Es una nausea más pedestre y coloquial, que no nos afecta a nivel intelectual y visceral, como debiera, sino al inmediato de nuestra vivencia existencial, inmediata. Provocada por el nivel de putrefacción social, de corrupción generalizada e inmundicia imperante a todos los niveles de la sociedad venezolana, pero particularmente al nivel político, dirigencial, de las élites: los partidos, el parlamento y, desde luego y sobre todo al prostibulario nivel del gobierno imperante.

Rayma, una de las más lúcidas y expresivas conciencias políticas de la Venezuela corrompida, corrupta e irremediablemente perdida en el laberinto de sus cloacas históricas, lo ha retratado en la caricatura de un pobre ser viviente inclinado sobre una poceta, mientras vomita hasta sus vísceras.
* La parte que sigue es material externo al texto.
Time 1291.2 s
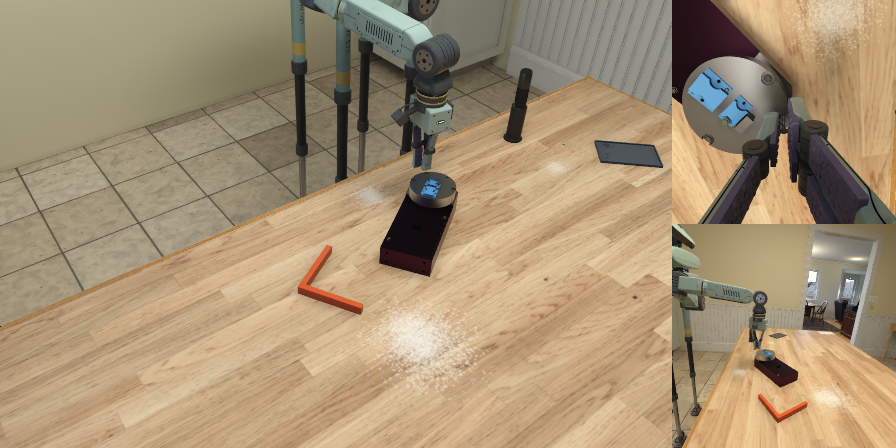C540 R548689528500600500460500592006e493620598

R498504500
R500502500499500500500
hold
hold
Yo, que en algún momento predije que esto comenzaría a cambiar cuando todos nos encontráramos en la orillas del Guaire vaciando nuestros detritus nacionales, jamás imaginé que la cima de esta montaña de excrementos no la alcanzaríamos bajo el imperio del castro comunismo militarista y caudillesco reinante, sino bajo los horrendos e inaceptables desafueros de seres que algún día consideramos ejemplares, puros y castos, en cuyas manos reposaba el futuro de la Patria. Leopoldo López, Julio Borges, Henry Ramos Allup y todos los suyos.
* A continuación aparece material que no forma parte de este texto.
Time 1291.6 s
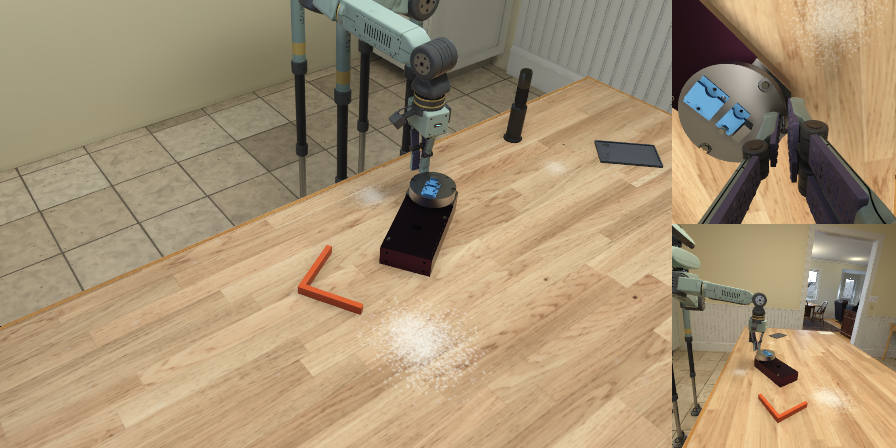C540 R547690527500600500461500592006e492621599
Me equivocaba. Lo propio, original y arquetípico de esta inmundicia nauseabunda que nos paraliza es que se origina en las propias fuentes de la oposición, en cuyo máximo representante, el diputado Juan Guaidó ha encontrado el factor desencadenante. Nadie, ni el más furibundo guaidosiano – diputado o periodista, columnista o heredero de la más alta prosapia guerrillera – puede negar ese hecho: a pocos días de instaurarse lo que se dio en llamar “gobierno interino”, al que todos los demócratas venezolanos respaldamos con entusiasmo, salvo excepciones que ni siquiera vale la pena mencionar, puede negar la inconmensurable gravedad de los sucesos de Cúcuta. Puestos al día y expuestos a la faz del planeta con la mayor verosimilitud y crudeza por el propio embajador en Colombia, testigo presencial de los hechos, Humberto Calderón Berti. ¿No eran todos los datos conocidos y revelados suficientemente angustiosos y desesperantes como para caer rendido por los estertores de hechos tan nauseabundos?

¿Con qué derecho denunciar los casos de una corrupción tan generalizada y brutal como la puesta en acción con la bacanal del golpismo chavista, si ella no es asunto exclusivo de autoría dictatorial, sino mal endémico que se encuentra a flor de piel en cada venezolano que quiera o no queriendo aproximarse a la esfera de lo público se acerca al poder de quienes tienen acceso y poder sobre la hacienda pública? ¿Es la Venezuela de Maduro y la tentativa respuesta de Juan Guaidó víctima de una pandemia incurable? ¿Somos un caso perdido?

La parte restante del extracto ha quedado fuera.